Apesar disso, parece existir, entre os professores, a ideia generalizada de que a reforma introduziu aspectos positivos e alguns até bastante inovadores na sua prática pedagógica, como é o caso da Área-escola, mas que nem sempre foram acompanhados de meios, de natureza diversa, imprescindíveis à sua concretização no terreno (Brazão & Sanches, 1997). As orientações futuras, em matéria de política educativa em Portugal, para além de tomarem em consideração os dados de avaliação produzidos pelos mecanismos de regulação do próprio sistema educativo, deverão ser, essencialmente, determinadas pela política educativa desenhada ao nível do espaço comum europeu.

A passagem da Comunidade Económica Europeia a União Europeia veio alargar e institucionalizar uma prática de políticas comuns que abrange todos os sectores de actividade humana e social.
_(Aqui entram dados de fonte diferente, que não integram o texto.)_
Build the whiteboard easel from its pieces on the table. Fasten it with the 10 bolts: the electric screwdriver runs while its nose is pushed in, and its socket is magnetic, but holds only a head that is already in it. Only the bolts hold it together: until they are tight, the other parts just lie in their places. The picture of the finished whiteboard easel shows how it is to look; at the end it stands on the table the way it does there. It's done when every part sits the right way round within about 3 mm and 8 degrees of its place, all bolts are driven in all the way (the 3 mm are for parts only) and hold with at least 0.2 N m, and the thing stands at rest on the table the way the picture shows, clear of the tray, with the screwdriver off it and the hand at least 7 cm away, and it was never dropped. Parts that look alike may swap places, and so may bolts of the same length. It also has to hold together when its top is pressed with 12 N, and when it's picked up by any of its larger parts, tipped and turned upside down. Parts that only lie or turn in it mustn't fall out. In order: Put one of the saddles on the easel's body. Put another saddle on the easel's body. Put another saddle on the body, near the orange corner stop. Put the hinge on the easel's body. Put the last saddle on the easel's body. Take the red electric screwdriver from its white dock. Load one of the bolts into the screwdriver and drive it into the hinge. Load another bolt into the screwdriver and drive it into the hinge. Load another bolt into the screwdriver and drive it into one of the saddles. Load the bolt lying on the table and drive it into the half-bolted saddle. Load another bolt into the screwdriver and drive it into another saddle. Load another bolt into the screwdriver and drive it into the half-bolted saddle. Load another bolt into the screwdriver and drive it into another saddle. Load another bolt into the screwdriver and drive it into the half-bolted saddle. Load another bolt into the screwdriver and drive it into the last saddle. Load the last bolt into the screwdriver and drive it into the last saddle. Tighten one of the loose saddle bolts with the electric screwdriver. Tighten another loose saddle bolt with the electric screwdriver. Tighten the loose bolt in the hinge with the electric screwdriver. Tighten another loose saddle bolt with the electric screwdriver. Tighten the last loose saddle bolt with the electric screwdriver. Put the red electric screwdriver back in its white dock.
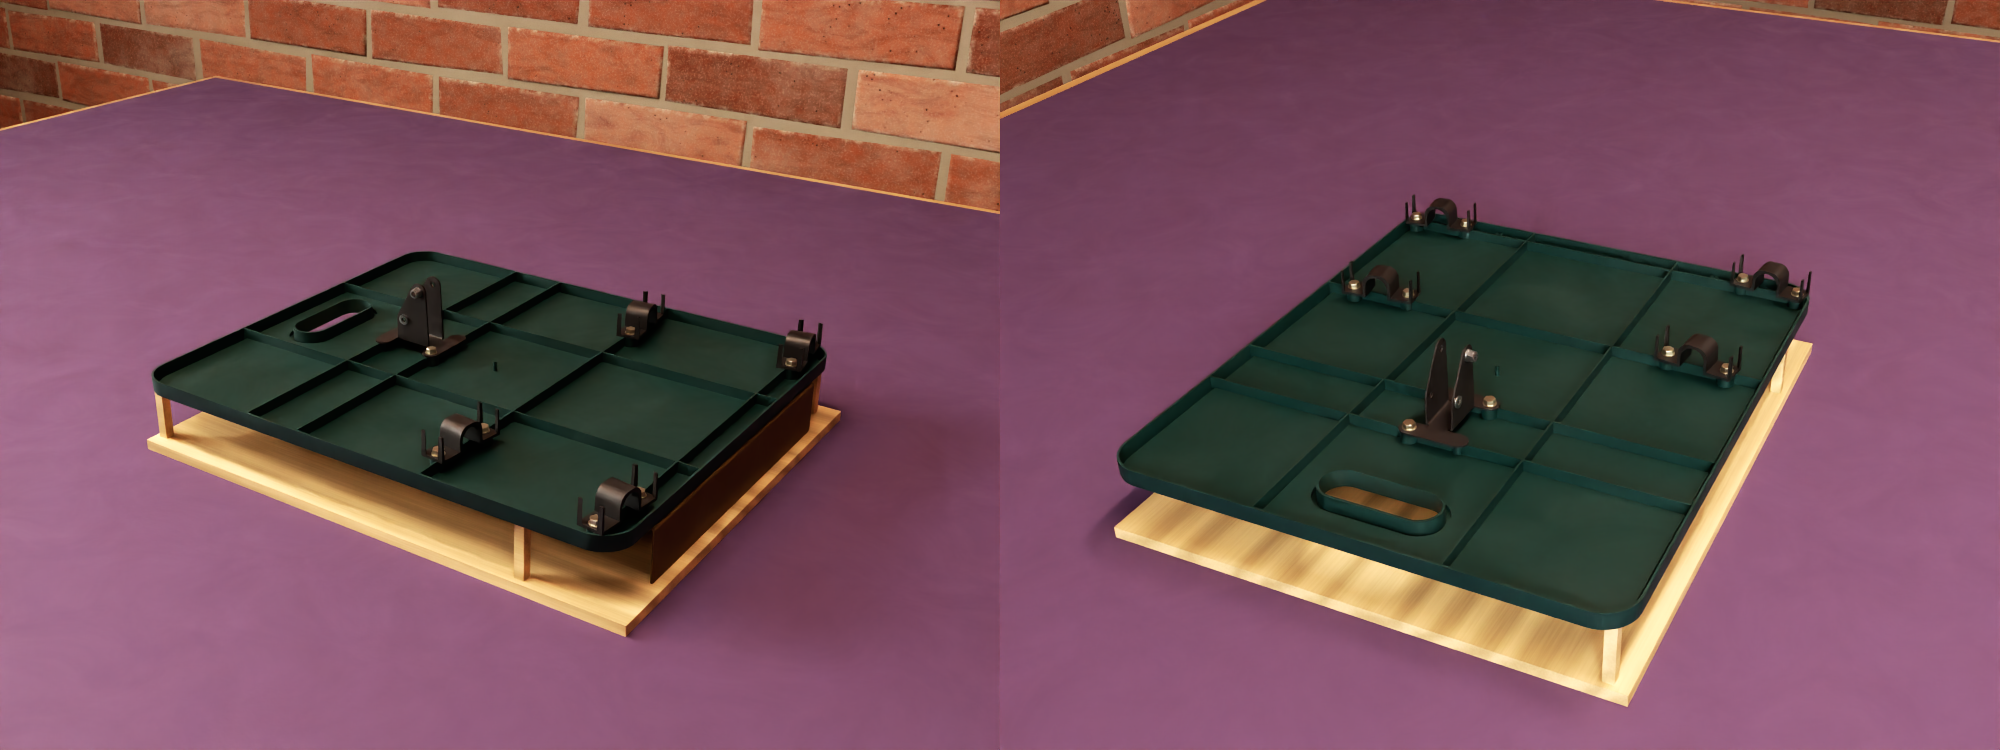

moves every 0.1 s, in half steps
A educação e a formação profissional terão, neste contexto, um papel determinante como garantia de apropriação, pelas futuras gerações, de valores comuns que, no respeito pelas identidades nacionais, corporizem e reforcem uma cultura europeia (Patrício, 1989; Martins, 1996). Os mesmos autores identificam valores de caracter universal que constituem a matriz cultural/educativa europeia: a liberdade, o pluralismo, a justiça social, a solidariedade e a paz, e sublinham a importância que os mesmos devem ter na concepção dos programas de formação de professores.

Em síntese: tivemos como objectivo central deste discurso apresentar as características essenciais da sociedade em geral e da escola/educação, em particular, para, a partir destas, perspectivarmos e explicitarmos a actual função docente que será alvo do nosso estudo no próximo capítulo deste Enquadramento Teórico.